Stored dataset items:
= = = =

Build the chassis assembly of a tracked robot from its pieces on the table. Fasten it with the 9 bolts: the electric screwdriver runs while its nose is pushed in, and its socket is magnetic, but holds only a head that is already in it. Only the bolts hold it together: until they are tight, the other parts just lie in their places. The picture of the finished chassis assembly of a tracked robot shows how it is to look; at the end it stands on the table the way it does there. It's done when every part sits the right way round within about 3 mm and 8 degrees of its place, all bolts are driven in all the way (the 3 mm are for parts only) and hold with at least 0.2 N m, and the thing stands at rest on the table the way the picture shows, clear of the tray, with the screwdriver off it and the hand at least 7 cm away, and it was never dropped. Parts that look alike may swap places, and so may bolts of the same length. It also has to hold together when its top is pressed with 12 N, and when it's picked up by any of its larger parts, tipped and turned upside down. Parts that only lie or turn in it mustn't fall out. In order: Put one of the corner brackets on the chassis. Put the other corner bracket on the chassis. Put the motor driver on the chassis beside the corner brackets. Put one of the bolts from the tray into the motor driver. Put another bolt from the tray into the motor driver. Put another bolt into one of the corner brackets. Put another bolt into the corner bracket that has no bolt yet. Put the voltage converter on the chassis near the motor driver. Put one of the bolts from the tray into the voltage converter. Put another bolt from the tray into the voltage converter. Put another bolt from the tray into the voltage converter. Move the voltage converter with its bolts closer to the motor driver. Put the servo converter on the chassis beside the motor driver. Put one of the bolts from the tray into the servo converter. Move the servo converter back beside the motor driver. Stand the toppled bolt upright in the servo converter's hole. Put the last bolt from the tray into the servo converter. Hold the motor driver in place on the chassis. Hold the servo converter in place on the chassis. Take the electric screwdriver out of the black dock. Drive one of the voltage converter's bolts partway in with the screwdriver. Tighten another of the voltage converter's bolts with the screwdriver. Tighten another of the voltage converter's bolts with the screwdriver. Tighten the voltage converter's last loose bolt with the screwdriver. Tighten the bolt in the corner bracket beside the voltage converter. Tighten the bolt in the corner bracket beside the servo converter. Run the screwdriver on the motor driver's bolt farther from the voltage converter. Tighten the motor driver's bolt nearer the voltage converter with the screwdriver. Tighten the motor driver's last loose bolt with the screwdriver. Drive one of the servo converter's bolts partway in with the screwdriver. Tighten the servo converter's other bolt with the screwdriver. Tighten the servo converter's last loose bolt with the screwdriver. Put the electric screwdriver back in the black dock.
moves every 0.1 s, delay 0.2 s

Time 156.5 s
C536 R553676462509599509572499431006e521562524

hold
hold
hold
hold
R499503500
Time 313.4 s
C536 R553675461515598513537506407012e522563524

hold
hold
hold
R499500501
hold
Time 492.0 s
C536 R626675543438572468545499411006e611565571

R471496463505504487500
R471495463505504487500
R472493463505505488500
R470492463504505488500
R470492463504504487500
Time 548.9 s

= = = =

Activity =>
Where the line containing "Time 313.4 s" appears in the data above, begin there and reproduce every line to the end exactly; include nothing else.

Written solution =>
Time 313.4 s
C536 R553675461515598513537506407012e522563524

hold
hold
hold
R499500501
hold
Time 492.0 s
C536 R626675543438572468545499411006e611565571

R471496463505504487500
R471495463505504487500
R472493463505505488500
R470492463504505488500
R470492463504504487500
Time 548.9 s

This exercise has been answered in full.